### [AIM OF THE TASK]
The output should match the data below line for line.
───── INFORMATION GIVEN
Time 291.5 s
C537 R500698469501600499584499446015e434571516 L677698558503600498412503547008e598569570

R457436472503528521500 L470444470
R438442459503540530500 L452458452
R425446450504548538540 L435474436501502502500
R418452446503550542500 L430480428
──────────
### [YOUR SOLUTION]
Time 291.5 s
C537 R500698469501600499584499446015e434571516 L677698558503600498412503547008e598569570

R457436472503528521500 L470444470
R438442459503540530500 L452458452
R425446450504548538540 L435474436501502502500
R418452446503550542500 L430480428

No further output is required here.